Поскольку МСГ действуют через связывание с рецептором МК4Р, мутации в гене MC4R также вызывают нарушения липидного обмена. Первые мутации в MC4R в гетерозиготном состоянии c доминантным типом наследования были выявлены в 1998 г. в форме делеции 4 нуклеотидов СТСТ у отца и дочери [46] и вставки TTGA у женщины с ожирением [47]. Позднее в семьях с частым морбидным ожирением идентифицировано 7 мутаций в MC4R в гомозиготном состоянии. Среди них делеция двух нуклеотидов 750delGA, вызывающая сдвиг рамки считывания [48], полная делеция гена MC4R, нонсенс мутация Y287X и серия миссенс-мутаций [49]. Эффективные мутации в гомозиготном состоянии блокируют экспрессию MC4R, ликвидируют рецептор меланокортинов в гипоталамусе и вызывают тяжелое ожирение.

Более легкие нарушения развиваются у носителей мутаций в MC4R в гетерозиготном состоянии. Они равномерно распределяются в нуклеотидной последовательности MC4R и охватывают практически всю первичную структуру кодируемого белка [49, 50]. Нонсенс-мутации и сдвиги рамки считывания, как известно, блокируют экспрессию гена и ликвидируют рецептор. Более разнообразные эффекты проявляют миссенс-мутации. Они могут не оказывать заметного влияния на экспрессию гена, но тормозят эффективный процессинг синтезируемого белка и его встраивание в липидную мембрану, что создает дефицит рецептора МК4Р и снижает проведение гормональных сигналов меланокортинов [51], синтез которых в гипоталамусе активируется лептином.

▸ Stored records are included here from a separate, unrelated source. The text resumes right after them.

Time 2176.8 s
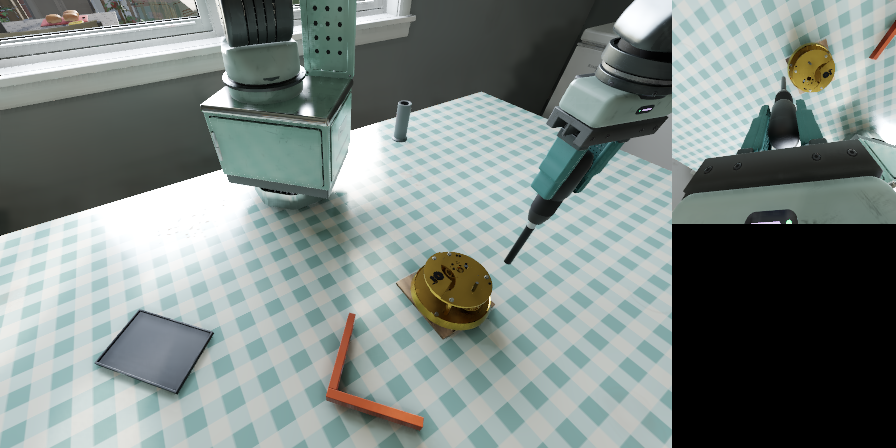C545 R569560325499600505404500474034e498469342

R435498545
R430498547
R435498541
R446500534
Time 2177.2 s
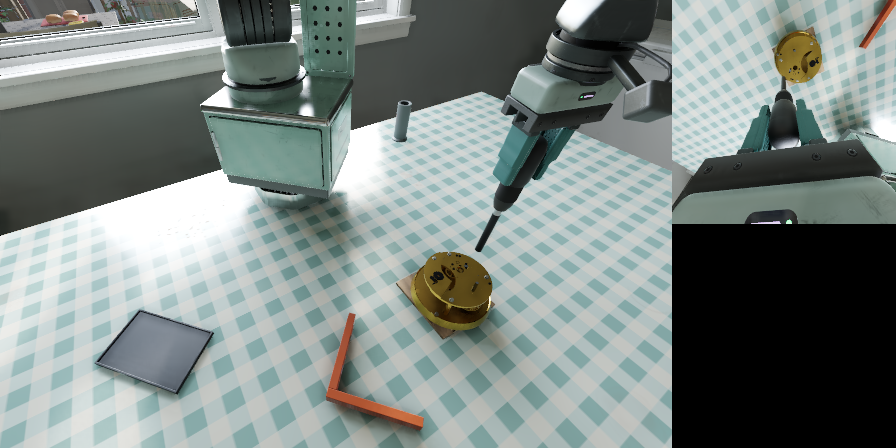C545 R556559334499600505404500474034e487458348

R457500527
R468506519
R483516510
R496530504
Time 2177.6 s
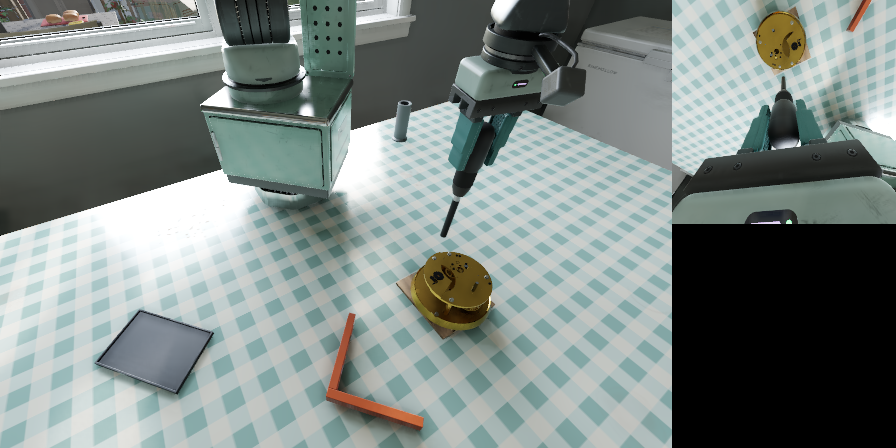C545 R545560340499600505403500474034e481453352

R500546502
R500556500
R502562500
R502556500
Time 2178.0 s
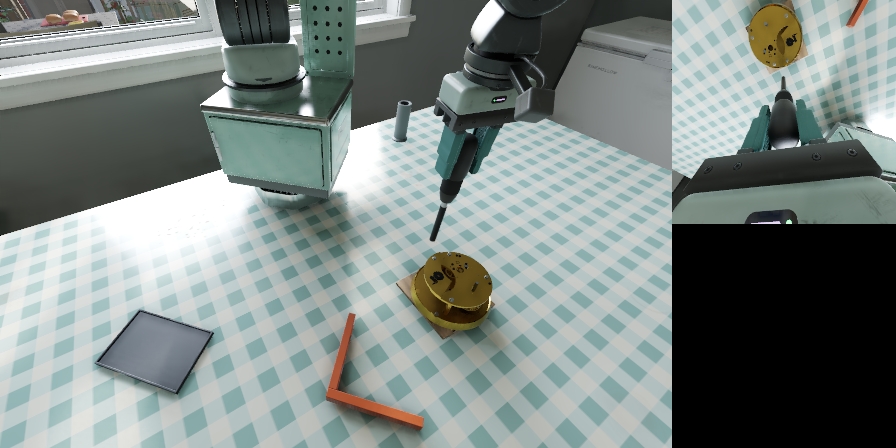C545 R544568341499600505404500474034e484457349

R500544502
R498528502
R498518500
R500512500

Среди большого количества мутаций в гене MC4R [49, 50] у взрослых пациентов с ожирением идентифицирована замена S127L в гетерозиготном состоянии в третьем трансмембранном домене рецептора, замещающая короткий гидрофильный остаток Ser на протяженный гидрофобный Leu [51]. Появление гидрофобного Leu должно способствовать встраиванию рецептора в липидную мембрану и не препятствовать выполнению его биологической функции, поскольку мутация S127L не затрагивает внеклеточный домен, связывающийся с меланокортинами, и внутриклеточный домен, взаимодействующий с G-белками и проводящий гормональный сигнал внутрь клетки. Однако мутация S127L в МК4Р ассоциирована у людей с ожирением. Она впервые была представлена в нашем сообщении на 10-м конгрессе Европейской ассоциации нейроэндокринологов в Мюнхене в 2002 г. Несколько лет спустя появляются описания той же мутации у пациентов с ожирением из других регионов мира [37]. Это показывает, что мутации в MC4R довольно распространены в популяции. Замена S127C не нарушает ни экспрессию гена MC4R, ни фолдинг и встраивание кодируемого белка в липидную мембрану, но значительно снижает способность рецептора увеличивать продукцию цАМФ после связывания с α-МСГ [51]. По оценкам некоторых исследователей [49, 51], мутации в MC4R как причина ожирения выявляются у 6% обследованных пациентов с тяжелыми нарушениями липидного обмена.

Среди характеристик ожирения, вызываемого дефицитом МК4Р, следует отметить доминантный тип наследования, отсутствие задержки рост?